Built-in Judge Metrics
| Metric | Evaluates |
|---|---|
faithfulness() | Whether the response is faithful to facts in the input |
relevance() | Whether the response addresses the question asked |
coherence() | Whether the response is logical and well-structured |
helpfulness() | Whether the response would be useful to the user |
Custom Judge Metrics
Create a judge metric with your own evaluation prompt:
import { llmMetric } from '@cogitator-ai/evals';
const tone = llmMetric({
name: 'professionalTone',
prompt: 'Evaluate whether the response maintains a professional, business-appropriate tone.',
});
const suite = new EvalSuite({
dataset,
target: { fn },
metrics: [tone],
judge: { model: 'gpt-4o', temperature: 0 },
});The framework appends scoring instructions to your prompt automatically.
Manual Judge Binding
For advanced use cases, you can bind the judge context manually instead of passing it through EvalSuite:
import { faithfulness, bindJudgeContext } from '@cogitator-ai/evals';
const bound = bindJudgeContext(faithfulness(), {
cogitator: { run: async ({ input }) => ({ output: await callLLM(input) }) },
judgeConfig: { model: 'gpt-4o', temperature: 0 },
});Statistical Metrics
Aggregate metrics that operate on the full result set rather than individual cases. They compute distributions over latency, cost, and token usage.
import { latency, cost, tokenUsage } from '@cogitator-ai/evals';
const suite = new EvalSuite({
dataset,
target: { agent, cogitator },
metrics: [exactMatch()],
statisticalMetrics: [latency(), cost(), tokenUsage()],
});latency
Reports execution time distribution across all cases.
// result.aggregated.latency.metadata:
// { p50, p95, p99, mean, median, min, max }cost
Reports cost distribution.
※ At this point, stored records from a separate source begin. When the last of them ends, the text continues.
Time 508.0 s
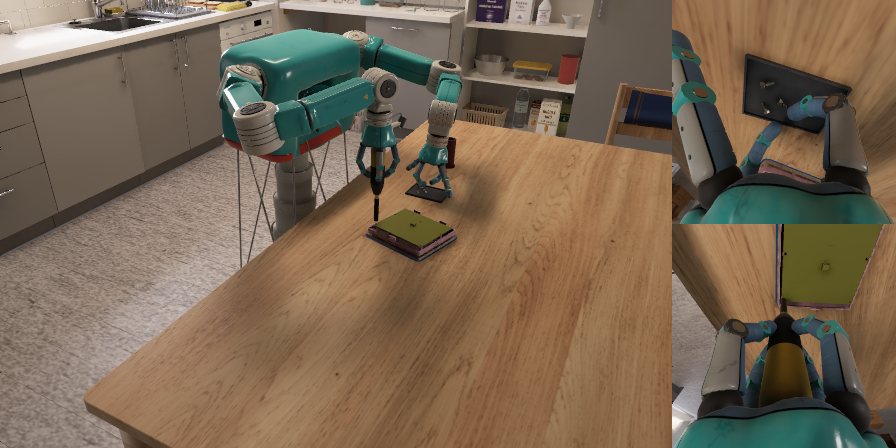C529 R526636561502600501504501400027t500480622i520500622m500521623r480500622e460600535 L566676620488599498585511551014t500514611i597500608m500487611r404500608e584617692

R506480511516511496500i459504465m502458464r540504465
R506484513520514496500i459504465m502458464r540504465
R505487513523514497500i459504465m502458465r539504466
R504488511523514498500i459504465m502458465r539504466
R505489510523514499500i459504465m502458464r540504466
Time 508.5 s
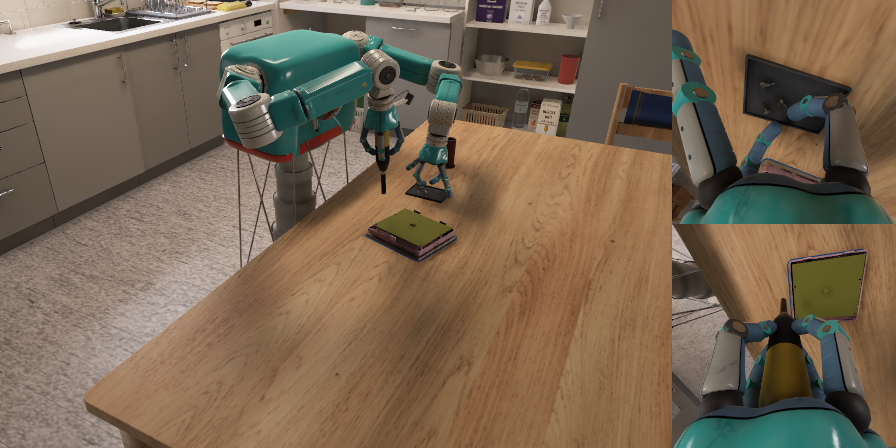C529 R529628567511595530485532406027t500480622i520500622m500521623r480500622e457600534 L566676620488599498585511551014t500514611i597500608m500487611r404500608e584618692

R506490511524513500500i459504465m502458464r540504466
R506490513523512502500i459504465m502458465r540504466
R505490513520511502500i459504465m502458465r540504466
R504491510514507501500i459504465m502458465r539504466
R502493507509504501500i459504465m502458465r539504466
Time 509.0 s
Requires the target to return usage data with a cost field.
// result.aggregated.cost.metadata:
// { total, mean, median, min, max }tokenUsage
Reports token consumption. Requires usage data with inputTokens and outputTokens.
// result.aggregated.tokenUsage.metadata:
// { totalInput, totalOutput, totalTokens, meanInput, meanOutput }Custom Metrics
Create a fully custom metric with the metric() factory:
import { metric } from '@cogitator-ai/evals';
const wordCount = metric({
name: 'wordCount',
evaluate: ({ output, expected }) => {
const actual = output.split(/\s+/).length;
const target = expected ? parseInt(expected) : 100;
const ratio = Math.min(actual, target) / Math.max(actual, target);
return { score: ratio, details: `${actual} words (target: ${target})` };
},
});
const responseLength = metric({
name: 'responseLength',
evaluate: async ({ output }) => {
const len = output.length;
const score = Math.min(len / 500, 1);
return { score };
},
});The evaluate function receives { input, output, expected, context } and must return { score, details? }. The score is automatically clamped to [0, 1]. Both sync and async evaluate functions are supported.
Combining Metrics
Pass any combination of metric types to EvalSuite:
const suite = new EvalSuite({
dataset,
target: { fn },
metrics: [
exactMatch(),
contains(),
faithfulness(),
wordCount,
],
statisticalMetrics: [latency(), cost()],
judge: { model: 'gpt-4o', temperature: 0 },
});Deterministic and LLM metrics run per-case. Statistical metrics run once over the full result set after all cases complete.